Home Nasional Bahaya, JMSI Sebut Ada 19-20 Pasal di RUU KUHP Ancam Kebebasan Kelompok Pers Jika Disahkan

Bahaya, JMSI Sebut Ada 19-20 Pasal di RUU KUHP Ancam Kebebasan Kelompok Pers Jika Disahkan

by Redaksi Pantaubanten

Pantau Jakarta – Pemerintah mengatakan, telah merampungkan Rancangan Undang-Undang Kitab Hukum Pidana (RKUHP) dalam waktu dekat. Pemerintah berharap, agar DPR segera mengesahkan RUU KHUP secepatnya.

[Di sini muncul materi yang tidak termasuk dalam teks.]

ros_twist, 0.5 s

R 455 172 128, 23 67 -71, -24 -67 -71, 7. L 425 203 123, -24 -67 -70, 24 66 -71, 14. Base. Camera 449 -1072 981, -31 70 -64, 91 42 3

Adanya RKUHP ini menuai polemik dari berbagai elemen masyarakat tanpa terkecuali dari Jaringan Media Siber Indonesia (JMSI).

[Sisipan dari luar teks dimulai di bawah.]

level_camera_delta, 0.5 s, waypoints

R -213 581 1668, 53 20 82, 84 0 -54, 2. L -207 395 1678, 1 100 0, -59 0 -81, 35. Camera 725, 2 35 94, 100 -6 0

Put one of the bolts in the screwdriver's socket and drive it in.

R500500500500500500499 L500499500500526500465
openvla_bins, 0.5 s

Ketua Bidang Organisasi Pengurus Pusat JMSI Dino Umahuk mengatakan, sejak awal JMSI dan keluarga masyarakat Pers mengkritik terkait RKUHP tersebut.

Dia menyebutkan ada ancaman kemerdekaan pers pada draf Rancangan Undang-Undang tentang Kitab Undang-Undang Hukum Pidana (RUU KUHP).

Untuk itu, ia menjelaskan, JMSI menyatakan agar pasal-pasal yang berpotensi mengancam kemerdekaan pers, mengkriminalisasi karya jurnalistik, dan bertentangan dengan yang terkandung dalam UU Pers 40/1999 dihilangkan. Pasal 2 UU Pers 40/1999 berbunyi: Kemerdekaan pers adalah salah satu wujud kedaulatan rakyat yang berasaskan prinsip-prinsip demokrasi, keadilan, dan supremasi hukum.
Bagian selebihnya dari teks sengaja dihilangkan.